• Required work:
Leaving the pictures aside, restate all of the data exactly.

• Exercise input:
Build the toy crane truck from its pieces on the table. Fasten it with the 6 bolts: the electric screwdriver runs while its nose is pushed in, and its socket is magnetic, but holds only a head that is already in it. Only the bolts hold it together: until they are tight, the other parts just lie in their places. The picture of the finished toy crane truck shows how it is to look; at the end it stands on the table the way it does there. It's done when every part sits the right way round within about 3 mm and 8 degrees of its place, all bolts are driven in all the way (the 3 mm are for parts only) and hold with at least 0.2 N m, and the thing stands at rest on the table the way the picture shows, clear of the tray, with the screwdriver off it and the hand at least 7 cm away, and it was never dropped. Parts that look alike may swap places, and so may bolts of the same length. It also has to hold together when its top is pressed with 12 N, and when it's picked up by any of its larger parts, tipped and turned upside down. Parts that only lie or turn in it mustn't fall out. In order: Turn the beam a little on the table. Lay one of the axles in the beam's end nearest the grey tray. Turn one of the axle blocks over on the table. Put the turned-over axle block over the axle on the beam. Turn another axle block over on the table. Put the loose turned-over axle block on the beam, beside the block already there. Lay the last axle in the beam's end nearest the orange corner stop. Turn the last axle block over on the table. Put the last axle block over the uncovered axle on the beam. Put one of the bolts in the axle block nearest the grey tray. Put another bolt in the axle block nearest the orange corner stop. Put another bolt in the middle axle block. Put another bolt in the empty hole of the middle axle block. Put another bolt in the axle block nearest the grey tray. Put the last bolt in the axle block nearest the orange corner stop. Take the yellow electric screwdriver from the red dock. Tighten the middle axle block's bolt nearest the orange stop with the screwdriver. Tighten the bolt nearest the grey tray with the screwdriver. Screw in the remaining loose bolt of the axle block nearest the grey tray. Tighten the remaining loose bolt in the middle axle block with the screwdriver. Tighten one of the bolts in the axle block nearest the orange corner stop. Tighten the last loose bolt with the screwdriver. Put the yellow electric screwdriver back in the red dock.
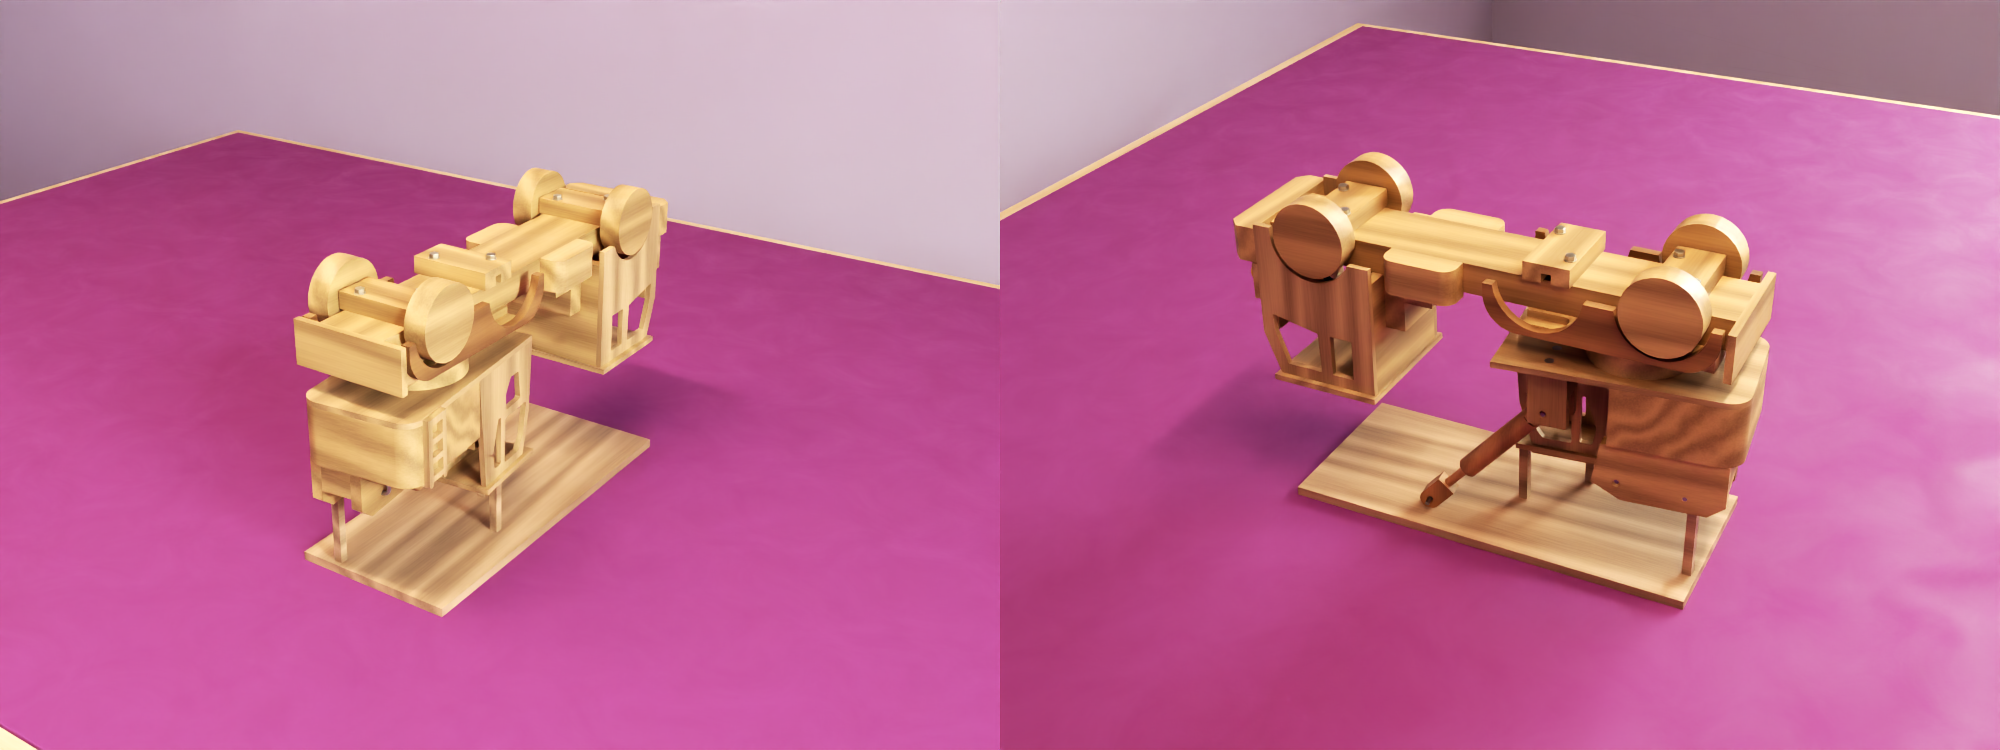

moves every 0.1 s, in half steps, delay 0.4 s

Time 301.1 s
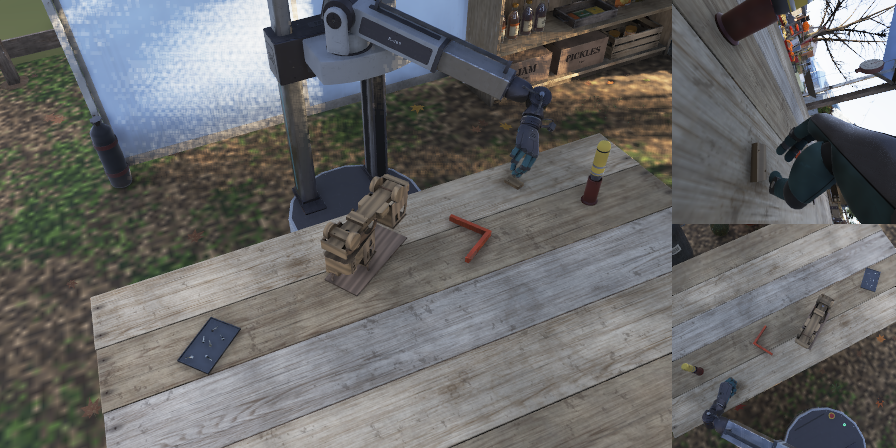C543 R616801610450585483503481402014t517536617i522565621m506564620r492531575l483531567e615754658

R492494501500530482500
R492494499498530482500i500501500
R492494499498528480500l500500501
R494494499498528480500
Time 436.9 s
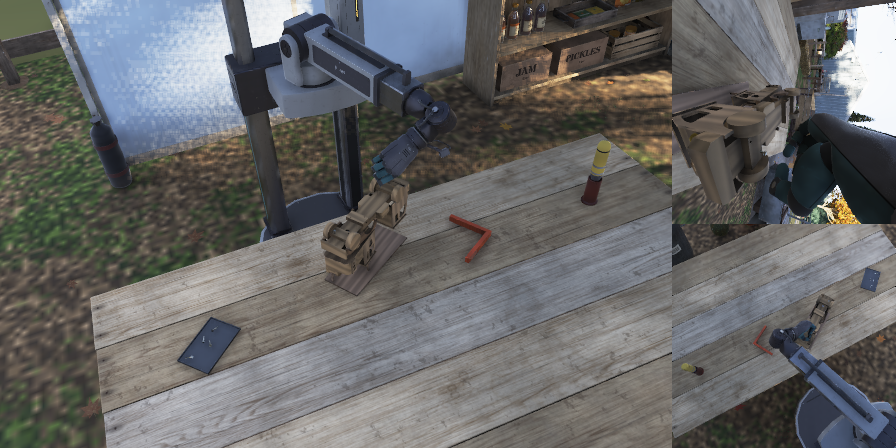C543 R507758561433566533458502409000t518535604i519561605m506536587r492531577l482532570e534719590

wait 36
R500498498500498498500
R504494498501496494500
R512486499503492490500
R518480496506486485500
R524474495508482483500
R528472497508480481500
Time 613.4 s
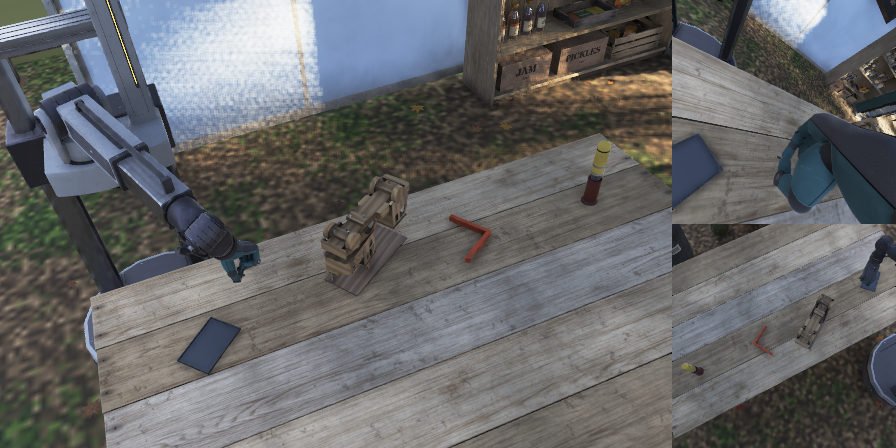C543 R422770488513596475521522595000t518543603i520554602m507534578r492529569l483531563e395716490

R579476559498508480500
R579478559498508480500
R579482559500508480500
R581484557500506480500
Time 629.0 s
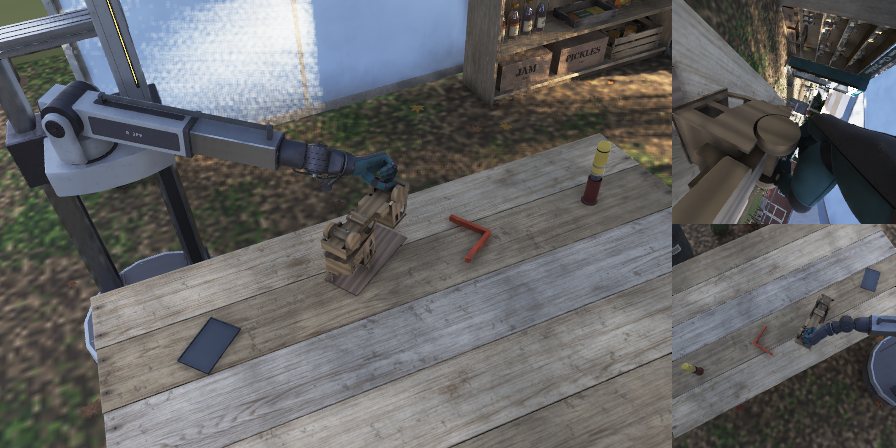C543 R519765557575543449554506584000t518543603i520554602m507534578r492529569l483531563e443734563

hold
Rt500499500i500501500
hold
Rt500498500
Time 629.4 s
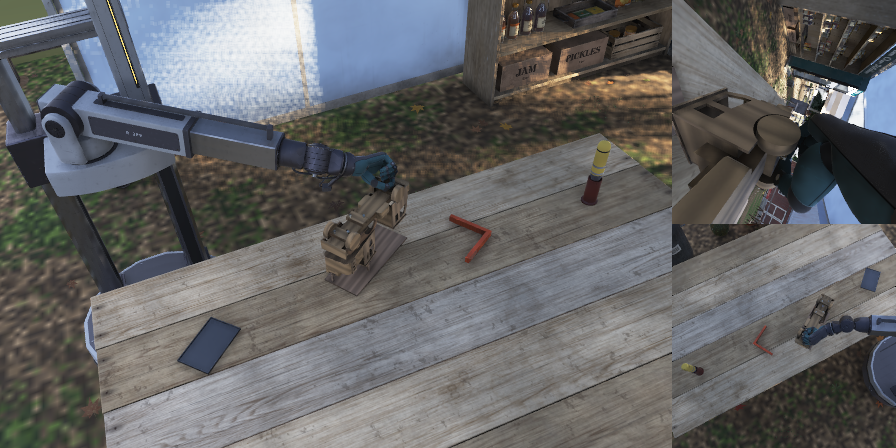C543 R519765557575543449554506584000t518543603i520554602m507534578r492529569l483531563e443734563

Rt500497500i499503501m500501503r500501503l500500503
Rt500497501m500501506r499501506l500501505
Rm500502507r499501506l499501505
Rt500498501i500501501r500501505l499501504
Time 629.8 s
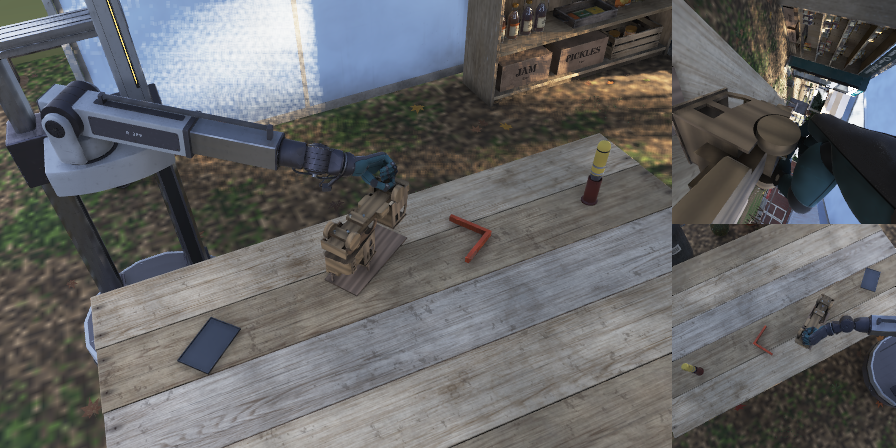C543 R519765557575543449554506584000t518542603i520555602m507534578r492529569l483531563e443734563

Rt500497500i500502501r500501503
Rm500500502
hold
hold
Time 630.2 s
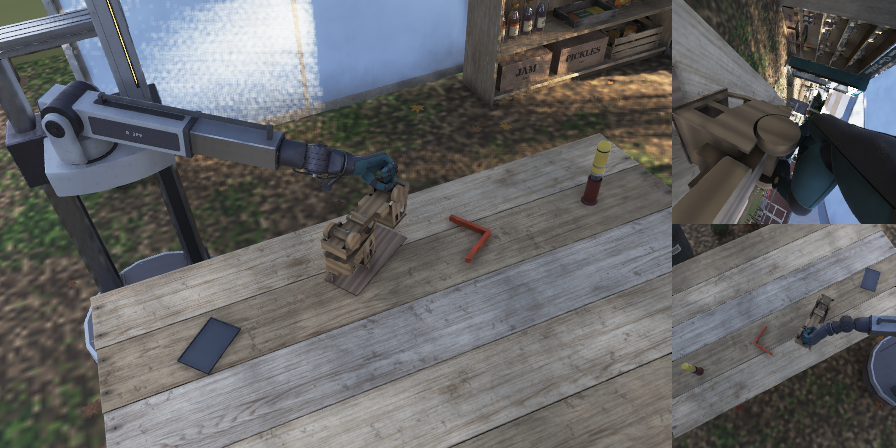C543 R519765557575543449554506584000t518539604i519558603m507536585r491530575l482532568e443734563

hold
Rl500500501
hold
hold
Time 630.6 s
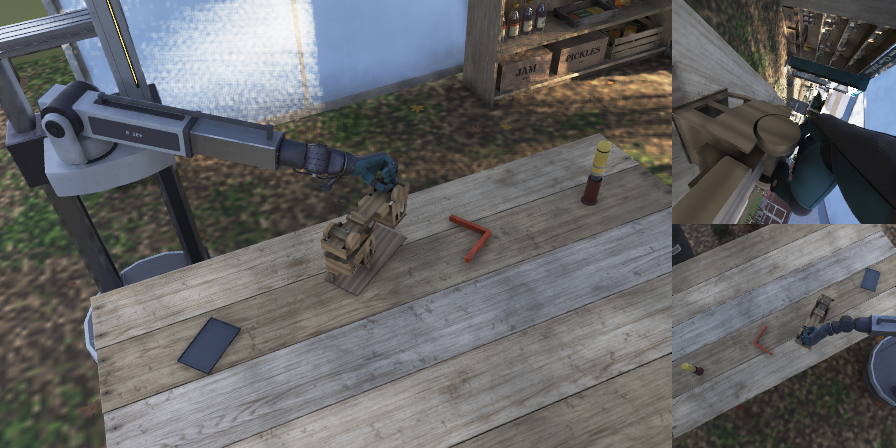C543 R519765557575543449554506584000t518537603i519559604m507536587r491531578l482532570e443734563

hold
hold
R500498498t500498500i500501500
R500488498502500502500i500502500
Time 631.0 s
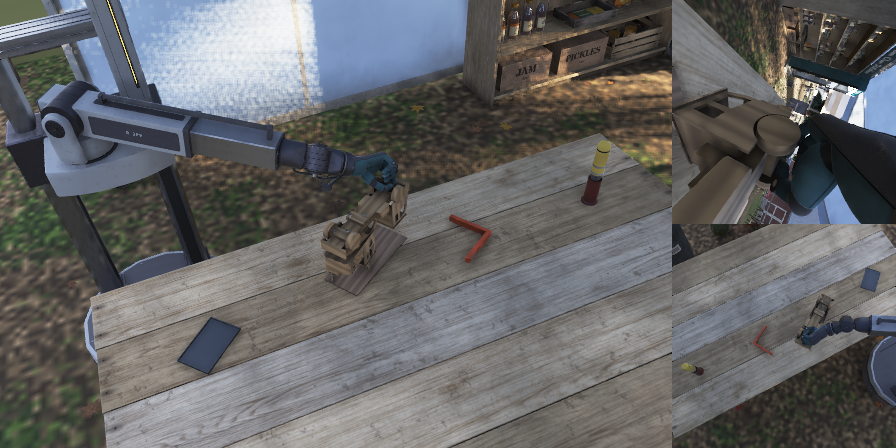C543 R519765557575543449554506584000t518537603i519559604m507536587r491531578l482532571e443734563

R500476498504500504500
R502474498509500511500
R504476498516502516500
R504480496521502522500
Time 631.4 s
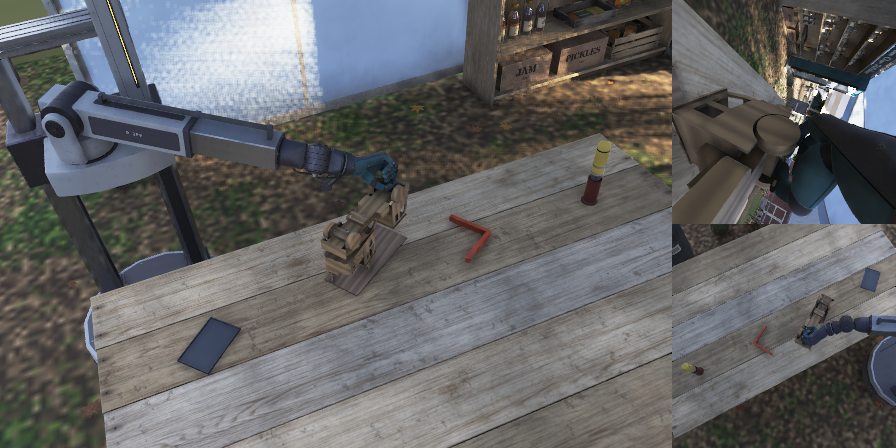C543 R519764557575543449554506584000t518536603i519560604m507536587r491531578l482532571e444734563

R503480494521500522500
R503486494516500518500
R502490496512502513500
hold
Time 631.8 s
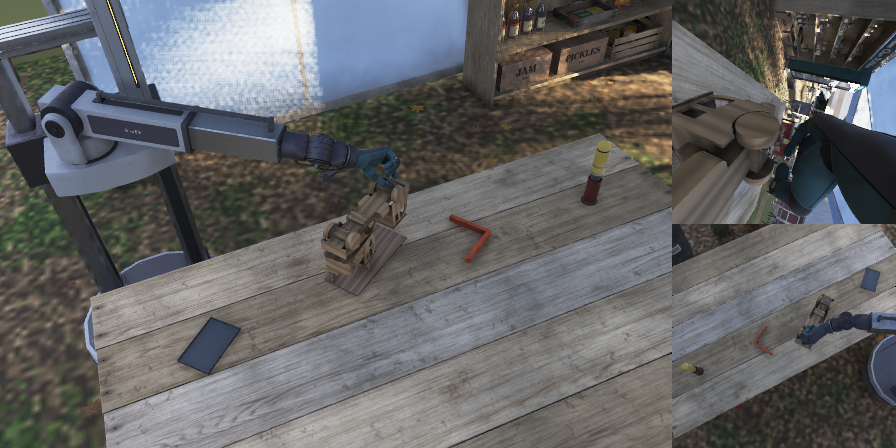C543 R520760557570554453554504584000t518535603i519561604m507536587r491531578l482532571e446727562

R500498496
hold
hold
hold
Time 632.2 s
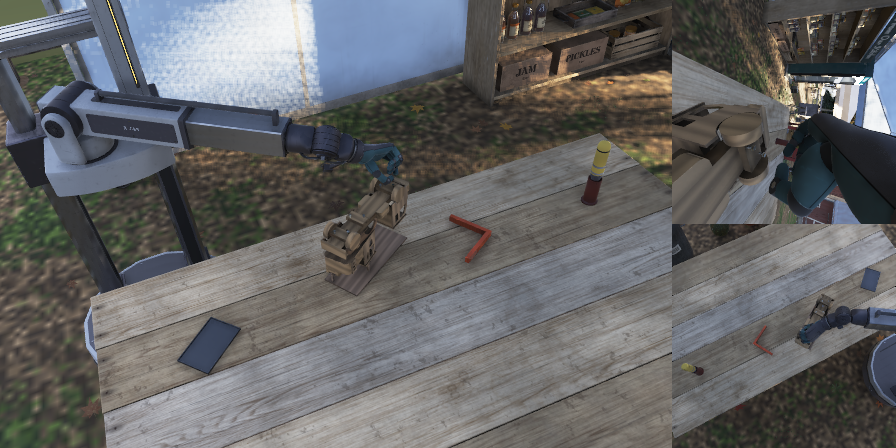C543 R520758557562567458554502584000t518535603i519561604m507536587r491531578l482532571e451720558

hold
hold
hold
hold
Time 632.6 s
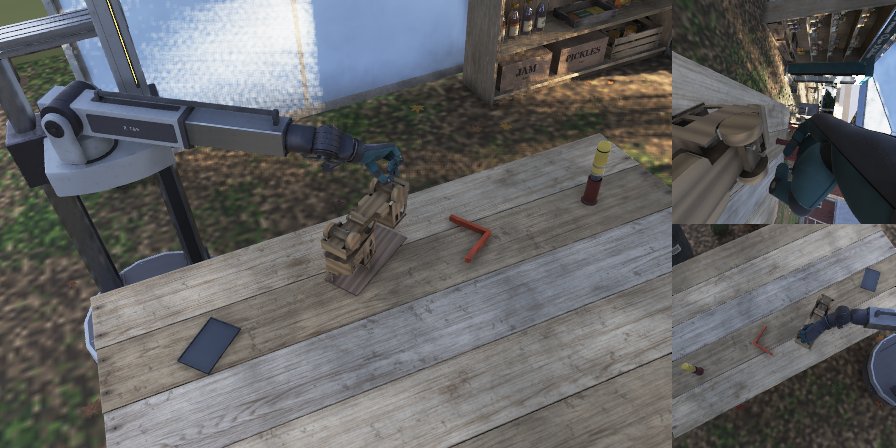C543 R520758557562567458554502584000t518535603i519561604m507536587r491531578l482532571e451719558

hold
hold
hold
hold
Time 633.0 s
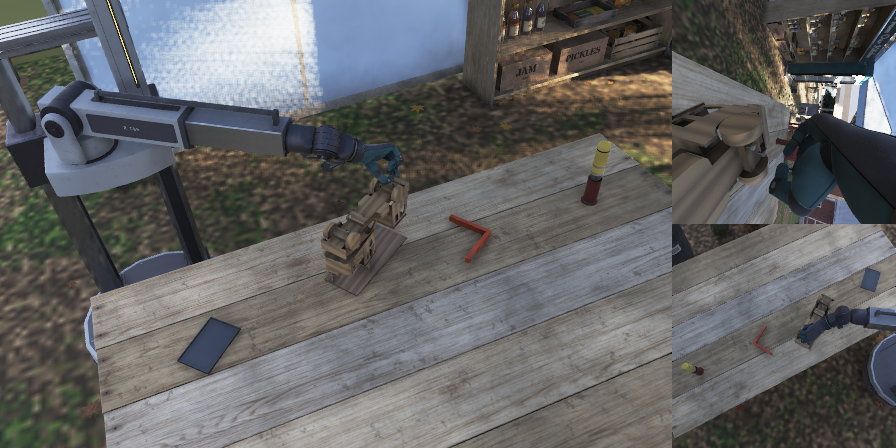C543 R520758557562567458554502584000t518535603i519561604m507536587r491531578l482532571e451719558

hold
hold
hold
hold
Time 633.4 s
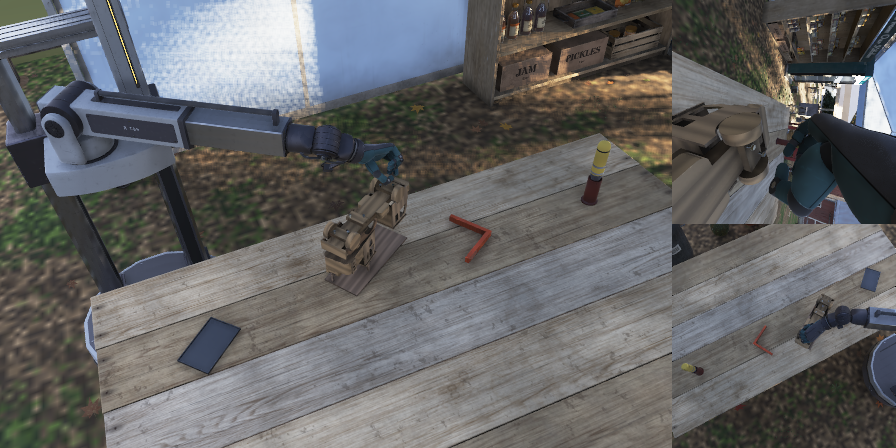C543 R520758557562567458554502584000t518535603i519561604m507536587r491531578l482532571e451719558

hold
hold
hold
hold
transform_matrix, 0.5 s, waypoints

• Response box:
Build the toy crane truck from its pieces on the table. Fasten it with the 6 bolts: the electric screwdriver runs while its nose is pushed in, and its socket is magnetic, but holds only a head that is already in it. Only the bolts hold it together: until they are tight, the other parts just lie in their places. The picture of the finished toy crane truck shows how it is to look; at the end it stands on the table the way it does there. It's done when every part sits the right way round within about 3 mm and 8 degrees of its place, all bolts are driven in all the way (the 3 mm are for parts only) and hold with at least 0.2 N m, and the thing stands at rest on the table the way the picture shows, clear of the tray, with the screwdriver off it and the hand at least 7 cm away, and it was never dropped. Parts that look alike may swap places, and so may bolts of the same length. It also has to hold together when its top is pressed with 12 N, and when it's picked up by any of its larger parts, tipped and turned upside down. Parts that only lie or turn in it mustn't fall out. In order: Turn the beam a little on the table. Lay one of the axles in the beam's end nearest the grey tray. Turn one of the axle blocks over on the table. Put the turned-over axle block over the axle on the beam. Turn another axle block over on the table. Put the loose turned-over axle block on the beam, beside the block already there. Lay the last axle in the beam's end nearest the orange corner stop. Turn the last axle block over on the table. Put the last axle block over the uncovered axle on the beam. Put one of the bolts in the axle block nearest the grey tray. Put another bolt in the axle block nearest the orange corner stop. Put another bolt in the middle axle block. Put another bolt in the empty hole of the middle axle block. Put another bolt in the axle block nearest the grey tray. Put the last bolt in the axle block nearest the orange corner stop. Take the yellow electric screwdriver from the red dock. Tighten the middle axle block's bolt nearest the orange stop with the screwdriver. Tighten the bolt nearest the grey tray with the screwdriver. Screw in the remaining loose bolt of the axle block nearest the grey tray. Tighten the remaining loose bolt in the middle axle block with the screwdriver. Tighten one of the bolts in the axle block nearest the orange corner stop. Tighten the last loose bolt with the screwdriver. Put the yellow electric screwdriver back in the red dock.

moves every 0.1 s, in half steps, delay 0.4 s

Time 301.1 s
C543 R616801610450585483503481402014t517536617i522565621m506564620r492531575l483531567e615754658

R492494501500530482500
R492494499498530482500i500501500
R492494499498528480500l500500501
R494494499498528480500
Time 436.9 s
C543 R507758561433566533458502409000t518535604i519561605m506536587r492531577l482532570e534719590

wait 36
R500498498500498498500
R504494498501496494500
R512486499503492490500
R518480496506486485500
R524474495508482483500
R528472497508480481500
Time 613.4 s
C543 R422770488513596475521522595000t518543603i520554602m507534578r492529569l483531563e395716490

R579476559498508480500
R579478559498508480500
R579482559500508480500
R581484557500506480500
Time 629.0 s
C543 R519765557575543449554506584000t518543603i520554602m507534578r492529569l483531563e443734563

hold
Rt500499500i500501500
hold
Rt500498500
Time 629.4 s
C543 R519765557575543449554506584000t518543603i520554602m507534578r492529569l483531563e443734563

Rt500497500i499503501m500501503r500501503l500500503
Rt500497501m500501506r499501506l500501505
Rm500502507r499501506l499501505
Rt500498501i500501501r500501505l499501504
Time 629.8 s
C543 R519765557575543449554506584000t518542603i520555602m507534578r492529569l483531563e443734563

Rt500497500i500502501r500501503
Rm500500502
hold
hold
Time 630.2 s
C543 R519765557575543449554506584000t518539604i519558603m507536585r491530575l482532568e443734563

hold
Rl500500501
hold
hold
Time 630.6 s
C543 R519765557575543449554506584000t518537603i519559604m507536587r491531578l482532570e443734563

hold
hold
R500498498t500498500i500501500
R500488498502500502500i500502500
Time 631.0 s
C543 R519765557575543449554506584000t518537603i519559604m507536587r491531578l482532571e443734563

R500476498504500504500
R502474498509500511500
R504476498516502516500
R504480496521502522500
Time 631.4 s
C543 R519764557575543449554506584000t518536603i519560604m507536587r491531578l482532571e444734563

R503480494521500522500
R503486494516500518500
R502490496512502513500
hold
Time 631.8 s
C543 R520760557570554453554504584000t518535603i519561604m507536587r491531578l482532571e446727562

R500498496
hold
hold
hold
Time 632.2 s
C543 R520758557562567458554502584000t518535603i519561604m507536587r491531578l482532571e451720558

hold
hold
hold
hold
Time 632.6 s
C543 R520758557562567458554502584000t518535603i519561604m507536587r491531578l482532571e451719558

hold
hold
hold
hold
Time 633.0 s
C543 R520758557562567458554502584000t518535603i519561604m507536587r491531578l482532571e451719558

hold
hold
hold
hold
Time 633.4 s
C543 R520758557562567458554502584000t518535603i519561604m507536587r491531578l482532571e451719558

hold
hold
hold
hold
transform_matrix, 0.5 s, waypoints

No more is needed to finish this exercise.